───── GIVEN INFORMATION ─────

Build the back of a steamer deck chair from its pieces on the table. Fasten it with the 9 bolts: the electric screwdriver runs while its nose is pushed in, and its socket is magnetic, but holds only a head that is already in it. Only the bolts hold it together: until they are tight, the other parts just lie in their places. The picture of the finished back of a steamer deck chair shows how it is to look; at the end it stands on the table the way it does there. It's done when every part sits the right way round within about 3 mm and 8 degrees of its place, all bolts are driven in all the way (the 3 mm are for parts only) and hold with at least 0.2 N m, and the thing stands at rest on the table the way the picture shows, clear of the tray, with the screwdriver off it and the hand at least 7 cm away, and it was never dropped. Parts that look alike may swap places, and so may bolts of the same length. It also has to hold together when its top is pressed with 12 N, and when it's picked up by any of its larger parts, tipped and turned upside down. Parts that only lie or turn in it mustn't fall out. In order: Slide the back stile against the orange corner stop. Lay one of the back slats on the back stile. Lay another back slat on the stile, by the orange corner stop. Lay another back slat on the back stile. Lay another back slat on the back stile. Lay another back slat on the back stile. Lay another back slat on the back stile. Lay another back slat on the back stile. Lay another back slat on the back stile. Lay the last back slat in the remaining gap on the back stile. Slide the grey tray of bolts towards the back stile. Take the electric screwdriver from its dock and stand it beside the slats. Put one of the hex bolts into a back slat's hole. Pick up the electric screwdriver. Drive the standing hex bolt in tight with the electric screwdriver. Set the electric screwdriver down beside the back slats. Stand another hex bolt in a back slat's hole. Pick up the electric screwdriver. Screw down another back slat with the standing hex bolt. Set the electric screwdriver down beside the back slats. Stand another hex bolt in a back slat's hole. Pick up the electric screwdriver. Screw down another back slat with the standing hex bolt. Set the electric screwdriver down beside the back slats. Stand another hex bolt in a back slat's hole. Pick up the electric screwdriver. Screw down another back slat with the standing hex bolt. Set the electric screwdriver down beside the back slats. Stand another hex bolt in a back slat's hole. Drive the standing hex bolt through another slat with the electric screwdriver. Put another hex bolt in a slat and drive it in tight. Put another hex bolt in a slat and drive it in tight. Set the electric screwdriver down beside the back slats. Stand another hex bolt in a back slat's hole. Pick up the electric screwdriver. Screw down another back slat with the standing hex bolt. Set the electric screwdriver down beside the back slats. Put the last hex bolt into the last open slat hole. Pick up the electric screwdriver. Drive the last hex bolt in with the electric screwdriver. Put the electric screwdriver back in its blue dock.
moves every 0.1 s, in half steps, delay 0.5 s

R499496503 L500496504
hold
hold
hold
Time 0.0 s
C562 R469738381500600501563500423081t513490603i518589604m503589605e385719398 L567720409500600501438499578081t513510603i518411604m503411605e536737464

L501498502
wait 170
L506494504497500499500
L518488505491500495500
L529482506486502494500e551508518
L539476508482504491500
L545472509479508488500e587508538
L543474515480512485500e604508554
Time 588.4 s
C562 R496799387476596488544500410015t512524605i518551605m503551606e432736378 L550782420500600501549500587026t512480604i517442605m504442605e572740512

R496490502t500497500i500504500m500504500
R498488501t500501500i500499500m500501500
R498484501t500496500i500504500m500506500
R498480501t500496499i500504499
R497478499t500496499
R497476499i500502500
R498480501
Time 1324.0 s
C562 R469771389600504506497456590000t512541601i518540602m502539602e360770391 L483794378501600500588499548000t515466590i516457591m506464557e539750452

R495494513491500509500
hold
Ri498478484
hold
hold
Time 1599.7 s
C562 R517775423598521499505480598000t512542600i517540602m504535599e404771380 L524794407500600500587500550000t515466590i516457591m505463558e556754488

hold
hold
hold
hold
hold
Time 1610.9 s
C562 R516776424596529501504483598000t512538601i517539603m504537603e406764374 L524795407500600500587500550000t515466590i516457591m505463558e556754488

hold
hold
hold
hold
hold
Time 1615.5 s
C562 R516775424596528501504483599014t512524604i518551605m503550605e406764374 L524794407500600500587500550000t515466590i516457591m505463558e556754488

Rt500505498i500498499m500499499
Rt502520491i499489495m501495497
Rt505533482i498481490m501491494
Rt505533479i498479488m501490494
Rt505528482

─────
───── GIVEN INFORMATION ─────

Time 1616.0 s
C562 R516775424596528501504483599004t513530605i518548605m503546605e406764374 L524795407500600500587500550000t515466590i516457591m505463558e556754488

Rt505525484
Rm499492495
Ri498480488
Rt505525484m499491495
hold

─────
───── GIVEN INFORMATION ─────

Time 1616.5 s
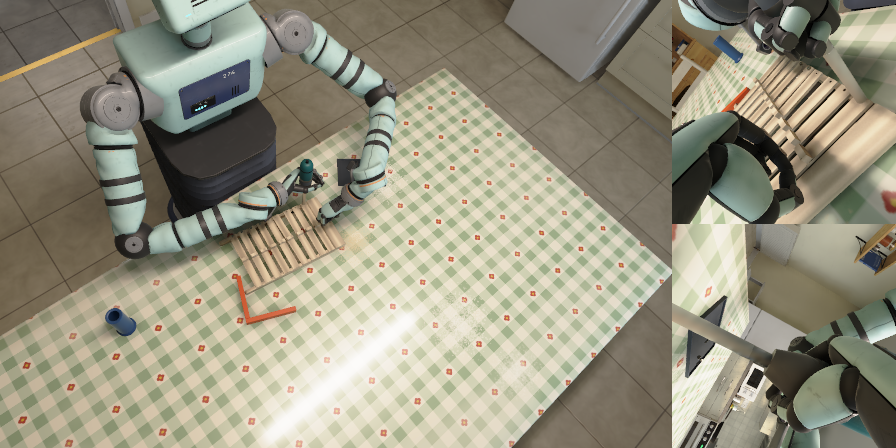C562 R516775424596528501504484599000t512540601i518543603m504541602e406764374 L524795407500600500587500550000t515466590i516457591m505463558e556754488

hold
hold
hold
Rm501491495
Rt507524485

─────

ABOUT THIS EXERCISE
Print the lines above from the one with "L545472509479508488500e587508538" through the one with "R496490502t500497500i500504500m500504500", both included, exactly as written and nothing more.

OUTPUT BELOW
L545472509479508488500e587508538
L543474515480512485500e604508554
Time 588.4 s
C562 R496799387476596488544500410015t512524605i518551605m503551606e432736378 L550782420500600501549500587026t512480604i517442605m504442605e572740512

R496490502t500497500i500504500m500504500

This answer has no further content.